One-third of all workers’ compensation claims are due to ergonomic issues, according to the U.S. Bureau of Labor Statistics. Ergonomics involves designing and arranging workspaces so people work efficiently and safely, but the study is not limited to the workplace. Ergonomics also touches people in their everyday lives. Consider the example of cars in the 1970s versus cars today. Control panels have been engineered to fit most drivers. Ergonomics issues need to be considered around the house, too, in activities ranging from painting and yardwork to knitting and crocheting.

Ergonomics is used to evaluate how you do tasks and to identify any risk factors that might lead to injury. Then, once identified, the next step is to find the best solution to eliminate risks or manage hazards. Your individual capabilities and limitations are considered to ensure tasks, equipment and your environment are best-suited to fit your needs.

What are musculoskeletal disorders?

They are disorders that affect the human body’s movement. Ergonomic conditions are disorders of the soft tissues, specifically of the muscles, nerves, tendons, ligaments, joints, cartilage, blood vessels and spinal discs. If you experience pain or injury in your soft tissues, it might be caused by factors such as repetition (keying or mousing), force, awkward posture (is your computer monitor adjusted properly?), contact stress or vibration. To avoid confusion from other types of injuries, it should be noted that ergonomics disorders are not caused by slips, trips, falls or motor vehicle collisions. But car crashes can bring about the onset of ergonomics injury.

Recognizing ergonomic symptoms

Common ergonomic symptoms include tenderness or numbness in soft tissue areas, tingling, swelling and pain.
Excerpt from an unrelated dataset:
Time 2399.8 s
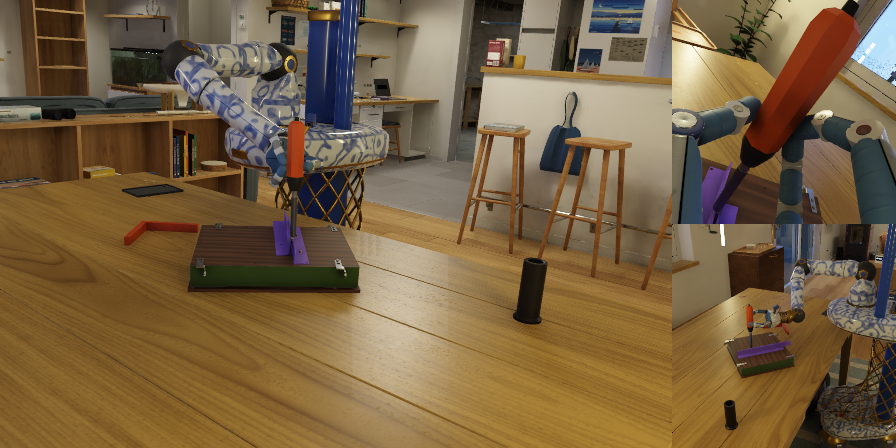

Sometimes difficulty moving or using an extremity is a symptom. These symptoms may trigger trauma or a disorder related to ergonomic conditions. If you are experiencing ergonomics symptoms, contact your human resources representative or safety professional. Then, if they are unable to determine the cause of your pain, see your physician or occupational physician.

Ergonomic risk factors

The main categories of ergonomic risk are:

  • Environment – risks found in your work environment (lighting, temperature, noise)
  • Equipment – risks associated with the equipment you use and proper fit/adjustment (desk, chair, computer, keyboard, monitor and vibrating machinery such as a jackhammer)
  • Work practices – risks caused by work requirements, processes or procedures (standing, repetitive motions such as assembly line jobs and skipping breaks)
  • Individual – risks that are unique to you as an individual, such as a physical characteristic, habits and behavior (height, fitness, limitations)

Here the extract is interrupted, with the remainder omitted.